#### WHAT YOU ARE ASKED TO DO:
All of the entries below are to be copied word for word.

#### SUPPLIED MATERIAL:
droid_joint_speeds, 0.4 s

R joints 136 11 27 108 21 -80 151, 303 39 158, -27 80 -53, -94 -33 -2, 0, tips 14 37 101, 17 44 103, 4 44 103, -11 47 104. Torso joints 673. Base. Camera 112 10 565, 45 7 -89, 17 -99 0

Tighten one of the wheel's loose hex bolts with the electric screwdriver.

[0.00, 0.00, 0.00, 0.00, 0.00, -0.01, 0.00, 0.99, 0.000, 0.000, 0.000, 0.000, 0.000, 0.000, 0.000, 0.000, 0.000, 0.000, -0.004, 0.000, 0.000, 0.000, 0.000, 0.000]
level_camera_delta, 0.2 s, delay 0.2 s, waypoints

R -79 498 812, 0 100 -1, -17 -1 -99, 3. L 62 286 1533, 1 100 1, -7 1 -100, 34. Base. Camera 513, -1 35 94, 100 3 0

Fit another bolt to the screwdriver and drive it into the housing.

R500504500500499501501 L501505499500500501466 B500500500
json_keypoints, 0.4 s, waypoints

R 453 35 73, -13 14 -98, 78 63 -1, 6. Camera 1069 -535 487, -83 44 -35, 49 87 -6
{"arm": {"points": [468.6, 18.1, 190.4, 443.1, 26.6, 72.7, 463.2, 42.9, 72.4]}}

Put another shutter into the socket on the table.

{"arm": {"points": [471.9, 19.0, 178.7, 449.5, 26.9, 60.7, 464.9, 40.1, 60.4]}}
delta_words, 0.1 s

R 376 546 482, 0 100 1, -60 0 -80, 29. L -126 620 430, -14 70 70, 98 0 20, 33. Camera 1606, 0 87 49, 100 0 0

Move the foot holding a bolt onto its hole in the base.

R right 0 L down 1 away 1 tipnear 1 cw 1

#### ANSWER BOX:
droid_joint_speeds, 0.4 s

R joints 136 11 27 108 21 -80 151, 303 39 158, -27 80 -53, -94 -33 -2, 0, tips 14 37 101, 17 44 103, 4 44 103, -11 47 104. Torso joints 673. Base. Camera 112 10 565, 45 7 -89, 17 -99 0

Tighten one of the wheel's loose hex bolts with the electric screwdriver.

[0.00, 0.00, 0.00, 0.00, 0.00, -0.01, 0.00, 0.99, 0.000, 0.000, 0.000, 0.000, 0.000, 0.000, 0.000, 0.000, 0.000, 0.000, -0.004, 0.000, 0.000, 0.000, 0.000, 0.000]
level_camera_delta, 0.2 s, delay 0.2 s, waypoints

R -79 498 812, 0 100 -1, -17 -1 -99, 3. L 62 286 1533, 1 100 1, -7 1 -100, 34. Base. Camera 513, -1 35 94, 100 3 0

Fit another bolt to the screwdriver and drive it into the housing.

R500504500500499501501 L501505499500500501466 B500500500
json_keypoints, 0.4 s, waypoints

R 453 35 73, -13 14 -98, 78 63 -1, 6. Camera 1069 -535 487, -83 44 -35, 49 87 -6
{"arm": {"points": [468.6, 18.1, 190.4, 443.1, 26.6, 72.7, 463.2, 42.9, 72.4]}}

Put another shutter into the socket on the table.

{"arm": {"points": [471.9, 19.0, 178.7, 449.5, 26.9, 60.7, 464.9, 40.1, 60.4]}}
delta_words, 0.1 s

R 376 546 482, 0 100 1, -60 0 -80, 29. L -126 620 430, -14 70 70, 98 0 20, 33. Camera 1606, 0 87 49, 100 0 0

Move the foot holding a bolt onto its hole in the base.

R right 0 L down 1 away 1 tipnear 1 cw 1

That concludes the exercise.